“No.” Letisha stepped forward. “I’m not leaving her.”
“Letisha!” Sybil turned to her friend. “Please. Take the other ladies. I’ll be fine. I’ll be out as soon as I can. Please.” Letisha shook her head, her mouth opening to protest again. Tears sprung to Sybil’s eyes. “Do as Clarice says. Please.”
Perhaps Letisha understood in that moment that to do anything else would prove to be suicide. Tears spilled down Letisha’s face, but she nodded and ran with Maria and Pauline.
Taggert also didn’t move, perhaps too dumbfounded to recognize what to do.
“Sybil, my dear,” Clarice said with the beatific smile. “You are to be my student. I didn’t have children, so you will replace me as the overseer of this mansion and the priestess of Heysooth. I’ve already changed my will and you will inherit this mansion and all the contents. I see now that it was unwise to think I could sell this house. Heysooth has consumed so many people who entered here over all the years. They were Heysooth’s nutrition. The life.”
Heysooth grew taller, its breathing became louder, the strange sounds rumbling from it far more disturbing than anything Sybil had heard in her life. Her trepidation expanded with it, and she discerned make or break time had come.
“The family that was renting from you last,” Sybil said. “Were they consumed by Heysooth?”

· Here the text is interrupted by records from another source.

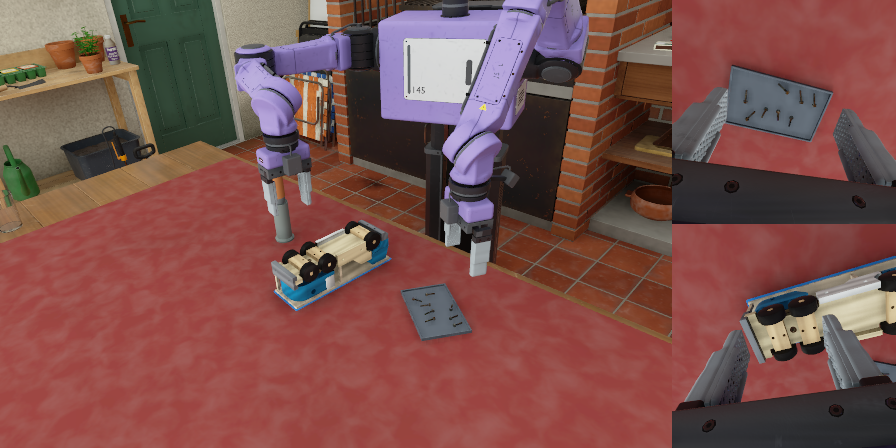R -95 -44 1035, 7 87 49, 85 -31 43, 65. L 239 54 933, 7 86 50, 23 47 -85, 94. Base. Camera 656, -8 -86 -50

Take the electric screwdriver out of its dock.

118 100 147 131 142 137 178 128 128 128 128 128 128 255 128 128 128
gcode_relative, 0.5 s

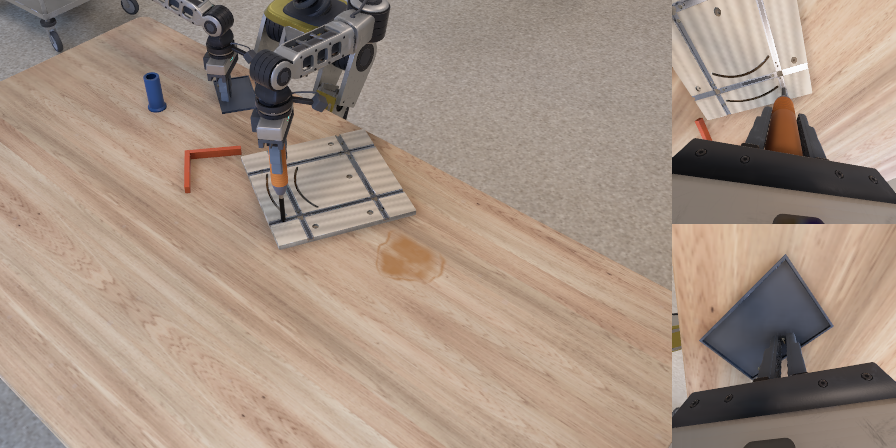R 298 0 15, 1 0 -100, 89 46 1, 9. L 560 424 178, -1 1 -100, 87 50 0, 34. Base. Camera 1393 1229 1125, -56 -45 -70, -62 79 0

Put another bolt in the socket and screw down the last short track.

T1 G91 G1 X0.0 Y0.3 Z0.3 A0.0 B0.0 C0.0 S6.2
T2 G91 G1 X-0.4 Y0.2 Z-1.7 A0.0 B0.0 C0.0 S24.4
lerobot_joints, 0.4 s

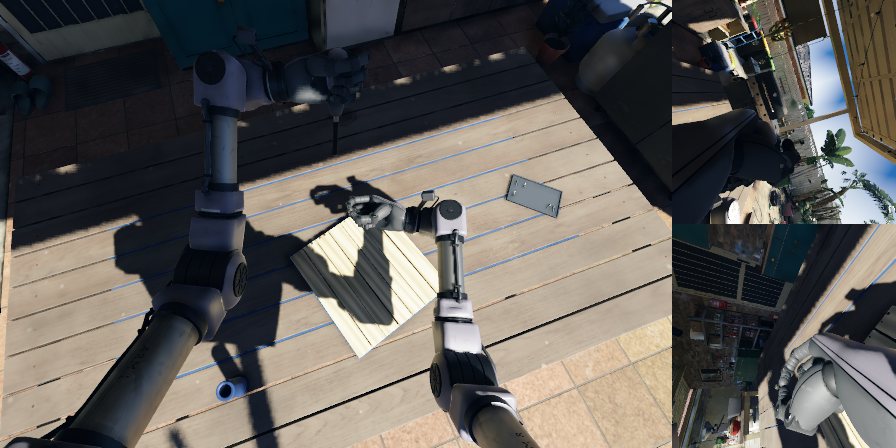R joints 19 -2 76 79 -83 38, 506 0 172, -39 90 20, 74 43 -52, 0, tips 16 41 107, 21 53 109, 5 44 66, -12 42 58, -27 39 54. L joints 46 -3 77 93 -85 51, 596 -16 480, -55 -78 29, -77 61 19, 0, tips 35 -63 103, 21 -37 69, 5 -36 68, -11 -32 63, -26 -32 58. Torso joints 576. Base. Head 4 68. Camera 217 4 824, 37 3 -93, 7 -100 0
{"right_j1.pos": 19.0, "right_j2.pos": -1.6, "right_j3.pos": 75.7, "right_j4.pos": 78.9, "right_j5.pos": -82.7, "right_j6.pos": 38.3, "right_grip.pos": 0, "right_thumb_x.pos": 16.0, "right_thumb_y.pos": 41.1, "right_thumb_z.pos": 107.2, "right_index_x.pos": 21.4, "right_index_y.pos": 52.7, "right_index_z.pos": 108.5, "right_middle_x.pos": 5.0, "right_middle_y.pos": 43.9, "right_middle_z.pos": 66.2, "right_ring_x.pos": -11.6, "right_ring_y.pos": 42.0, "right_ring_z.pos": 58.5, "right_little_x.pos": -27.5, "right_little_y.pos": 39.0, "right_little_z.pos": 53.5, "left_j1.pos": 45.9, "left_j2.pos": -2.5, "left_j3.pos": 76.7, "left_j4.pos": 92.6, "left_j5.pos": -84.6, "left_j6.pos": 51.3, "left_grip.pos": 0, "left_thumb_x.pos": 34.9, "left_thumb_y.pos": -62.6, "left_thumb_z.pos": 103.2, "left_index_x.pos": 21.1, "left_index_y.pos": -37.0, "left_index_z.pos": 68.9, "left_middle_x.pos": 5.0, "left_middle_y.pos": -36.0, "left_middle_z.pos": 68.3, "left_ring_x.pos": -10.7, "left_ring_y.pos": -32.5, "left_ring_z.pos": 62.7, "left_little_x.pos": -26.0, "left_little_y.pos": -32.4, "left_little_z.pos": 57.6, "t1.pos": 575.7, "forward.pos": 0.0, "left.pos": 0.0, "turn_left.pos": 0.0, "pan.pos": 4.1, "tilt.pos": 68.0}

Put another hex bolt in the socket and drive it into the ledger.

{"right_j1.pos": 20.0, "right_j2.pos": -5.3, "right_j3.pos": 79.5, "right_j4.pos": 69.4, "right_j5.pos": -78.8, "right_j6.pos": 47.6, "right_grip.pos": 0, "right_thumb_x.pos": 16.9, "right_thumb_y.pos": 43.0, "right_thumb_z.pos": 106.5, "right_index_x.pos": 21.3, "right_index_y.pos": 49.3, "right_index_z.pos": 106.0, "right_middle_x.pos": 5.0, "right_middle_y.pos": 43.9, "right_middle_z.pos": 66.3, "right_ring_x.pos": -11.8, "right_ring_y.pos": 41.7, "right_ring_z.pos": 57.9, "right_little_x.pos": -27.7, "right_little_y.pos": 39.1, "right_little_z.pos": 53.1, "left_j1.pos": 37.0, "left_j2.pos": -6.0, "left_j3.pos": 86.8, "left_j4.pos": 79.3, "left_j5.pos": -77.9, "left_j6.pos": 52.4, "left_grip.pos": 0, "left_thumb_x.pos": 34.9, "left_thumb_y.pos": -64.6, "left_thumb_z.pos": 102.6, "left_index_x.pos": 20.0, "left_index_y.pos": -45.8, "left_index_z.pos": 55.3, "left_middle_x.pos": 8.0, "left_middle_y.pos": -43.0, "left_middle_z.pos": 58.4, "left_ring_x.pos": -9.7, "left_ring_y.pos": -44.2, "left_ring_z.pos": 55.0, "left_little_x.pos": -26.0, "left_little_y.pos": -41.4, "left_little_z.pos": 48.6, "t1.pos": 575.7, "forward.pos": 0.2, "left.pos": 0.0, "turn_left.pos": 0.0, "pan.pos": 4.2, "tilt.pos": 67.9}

“Yes. But time is catching up with me, and I need some worthy person to take over this calling. As long as you feed Heysooth, all will be well for you and for Doug…if you choose Doug as your partner. If you reject him or he rejects you, I’m afraid the consequences could be severe. We can’t have him telling what he’s seen, even if I think he’s an honorable, amazing man. Heysooth, it is time to feed.”
Taggert lifted his arm to shoot. Time seemed to halt.

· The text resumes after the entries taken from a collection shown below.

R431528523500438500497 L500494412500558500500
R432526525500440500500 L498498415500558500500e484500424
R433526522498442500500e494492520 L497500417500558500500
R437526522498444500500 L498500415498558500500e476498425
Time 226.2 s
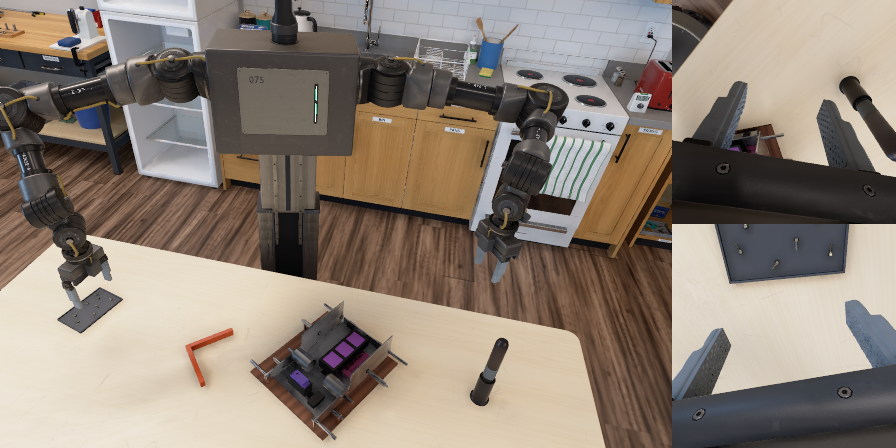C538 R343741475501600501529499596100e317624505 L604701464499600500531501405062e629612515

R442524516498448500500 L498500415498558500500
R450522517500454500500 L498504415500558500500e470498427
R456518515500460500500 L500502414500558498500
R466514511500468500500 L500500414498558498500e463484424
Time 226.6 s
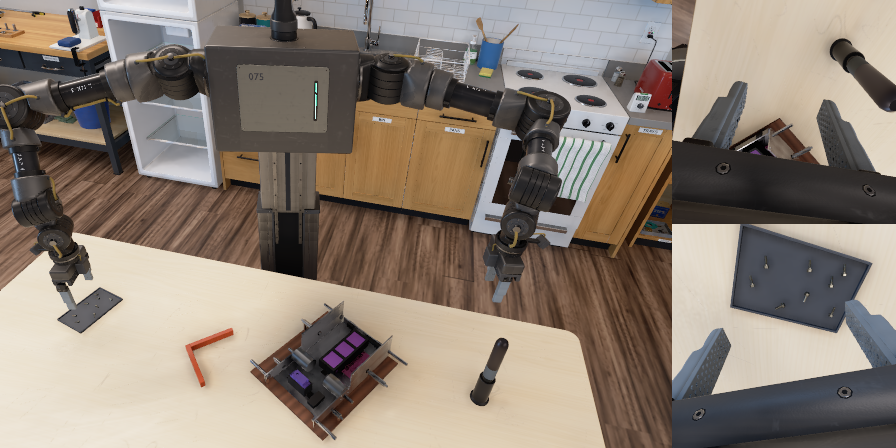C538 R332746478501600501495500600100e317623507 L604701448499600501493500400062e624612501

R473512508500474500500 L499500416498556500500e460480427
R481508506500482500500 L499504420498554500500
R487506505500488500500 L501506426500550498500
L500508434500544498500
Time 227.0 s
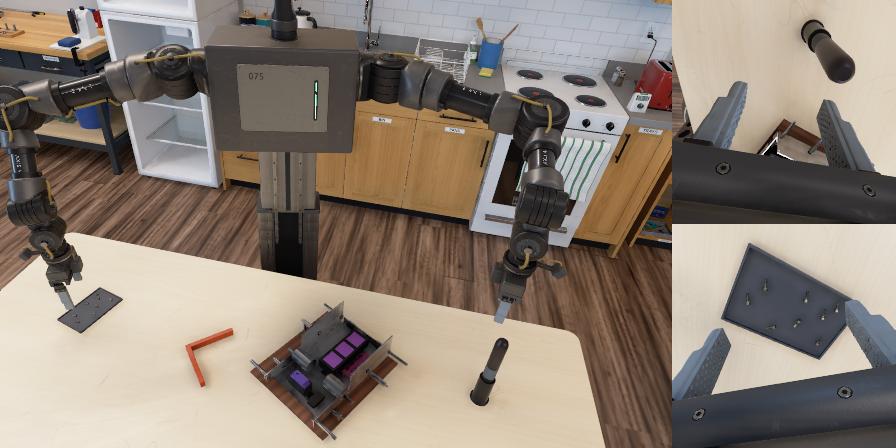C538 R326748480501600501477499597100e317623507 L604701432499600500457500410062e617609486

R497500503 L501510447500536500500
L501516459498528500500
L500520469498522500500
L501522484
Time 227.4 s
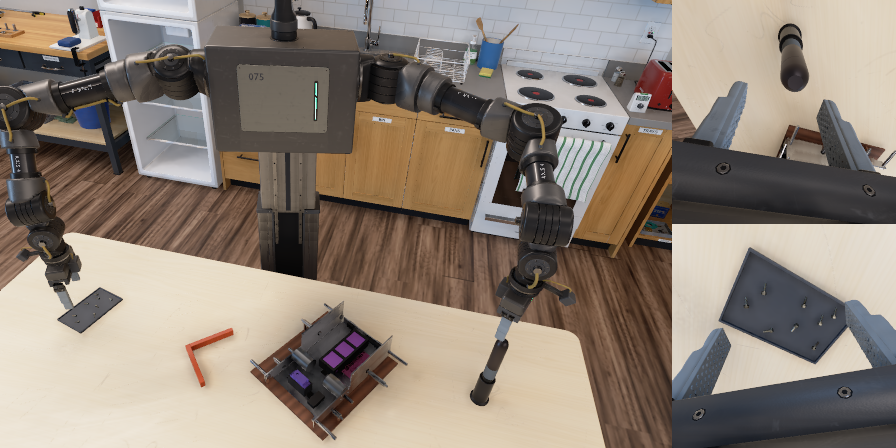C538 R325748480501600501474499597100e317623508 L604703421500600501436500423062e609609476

Instinct kicked in for Sybil as the creature swung toward Taggert, its body making sloshing, awful noises she couldn’t have defined if anyone had asked her to explain them. There were too many questions, too many things she wanted to understand. A decision had to be made.
No time. No time.
Earsplitting gunshots came from Taggert’s semi-automatic pistol as he screamed and attempted to escape Heysooth’s attack. The creature didn’t flinch. It reached out.

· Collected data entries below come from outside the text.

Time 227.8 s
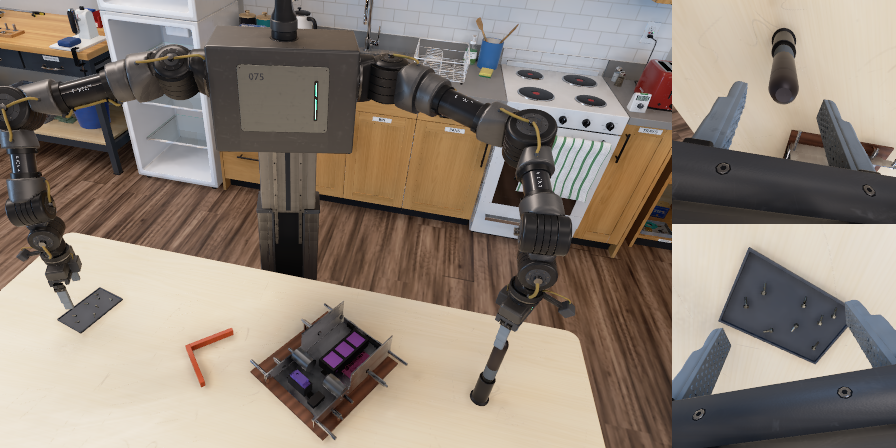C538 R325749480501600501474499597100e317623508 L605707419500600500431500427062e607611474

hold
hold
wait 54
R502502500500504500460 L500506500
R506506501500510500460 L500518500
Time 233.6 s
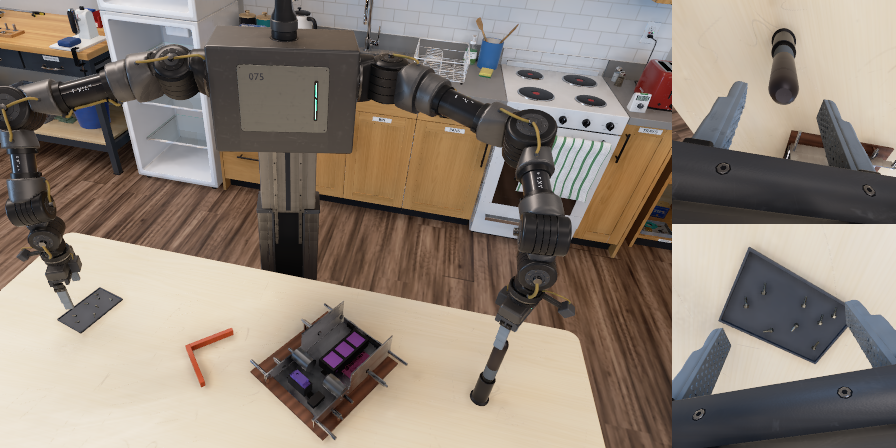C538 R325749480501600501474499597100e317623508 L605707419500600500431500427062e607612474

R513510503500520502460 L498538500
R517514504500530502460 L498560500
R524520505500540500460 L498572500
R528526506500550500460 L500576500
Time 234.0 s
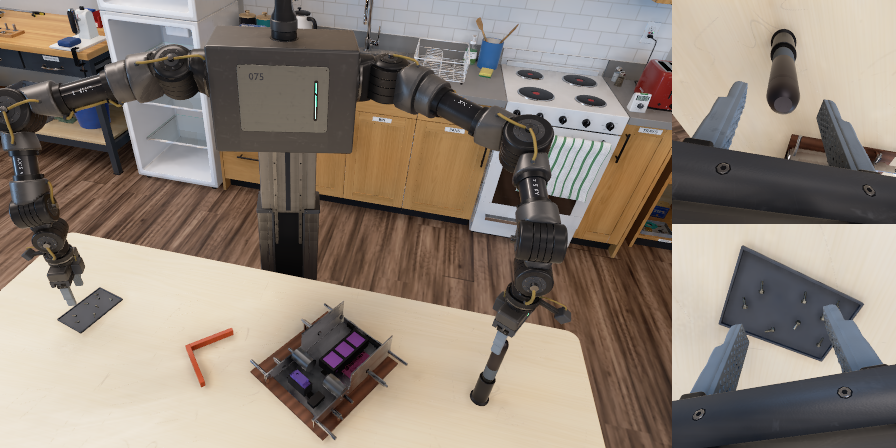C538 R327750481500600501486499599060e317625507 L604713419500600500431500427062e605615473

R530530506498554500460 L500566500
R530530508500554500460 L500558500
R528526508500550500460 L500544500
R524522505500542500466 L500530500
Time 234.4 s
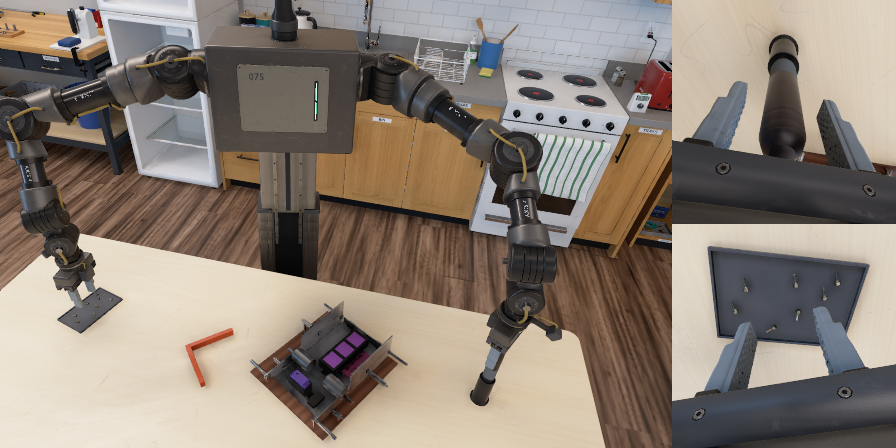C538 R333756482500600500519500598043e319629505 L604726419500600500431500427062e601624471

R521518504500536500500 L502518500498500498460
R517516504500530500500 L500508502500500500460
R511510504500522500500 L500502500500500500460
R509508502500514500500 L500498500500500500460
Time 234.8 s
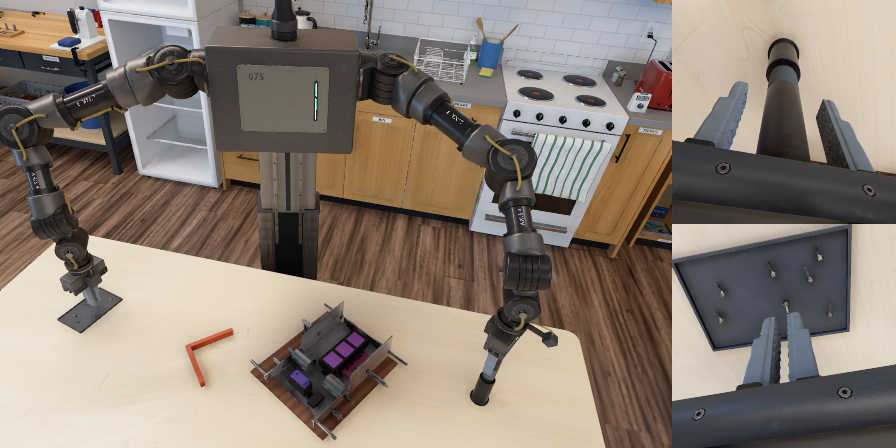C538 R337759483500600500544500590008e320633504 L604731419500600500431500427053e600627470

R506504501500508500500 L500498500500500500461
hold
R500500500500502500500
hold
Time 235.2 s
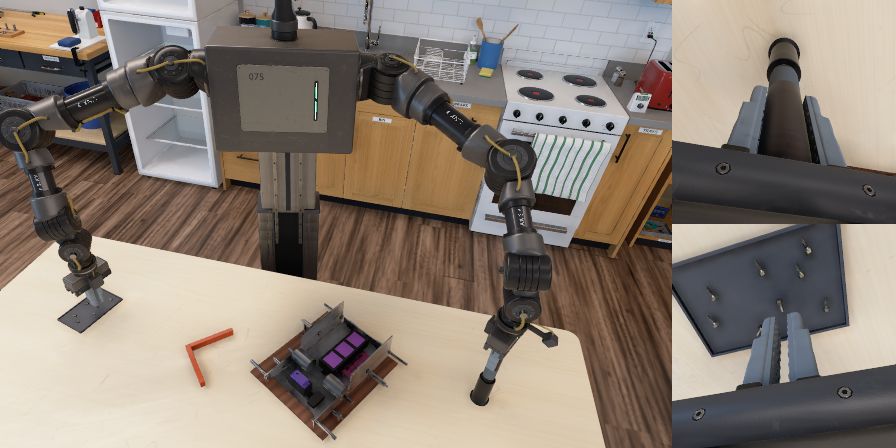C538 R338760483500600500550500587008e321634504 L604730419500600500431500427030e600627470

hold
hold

Before she could blink, Heysooth enveloped Taggert. Taggert’s screams ceased as Heysooth’s tentacles jammed the man into its body until only his legs dangled below the creature’s massive bulk and blood splattered across the floor.
Crunching sounds. Slurping. A human body being destroyed and consumed.
Doug grabbed Sybil and yanked her away, and they ran.
Sybil expected to suffer the heinous destruction of the beast’s arms taking her down and crushing her to bits.
Any minute now. Any minute now. Death, death, death.
She reached the top of the stairs with Doug barreling along behind her. The door at the top stood wide open, and in that second, it felt a million miles away. The door slammed in her face.
She would’ve fallen backwards, but Doug held her up.
Fury boiled inside her. The scream that came out of her ripped into her own ears, so loud. So damn loud. “Open!”
The door flew open, and they ran out and into the Great Hall.
They turned around in time to see Heysooth, blood still dripping from its underside, its breath sending a stinking wave of death toward them. Sybil gagged.
Clarice came from behind the creature and stood next to it. “Sybil, this is your last chance, my dear. Please.”
Clarity hit Sybil. More powerful and sure than anything she’d faced before.
The house did more than groan. The floor under them trembled, and then the walls cracked. The chandelier in the ceiling swayed, causing the metal to screech as it was tested.
“I’m not sorry Taggert is gone,” Sybil yelled. “I won’t mourn him. I wish that justice could consume every man who harmed a woman.”
Satisfaction filled Clarice’s expression. As if she’d won.
Sybil looked at Doug. “Leave now while you still can!”
He shook his head. “I’m not leaving you!”
Sybil turned back to Heysooth, and Clarice and something directed her. She didn’t know how or why. She put her hands out toward them, and a scream ripped from her throat. It was earsplitting.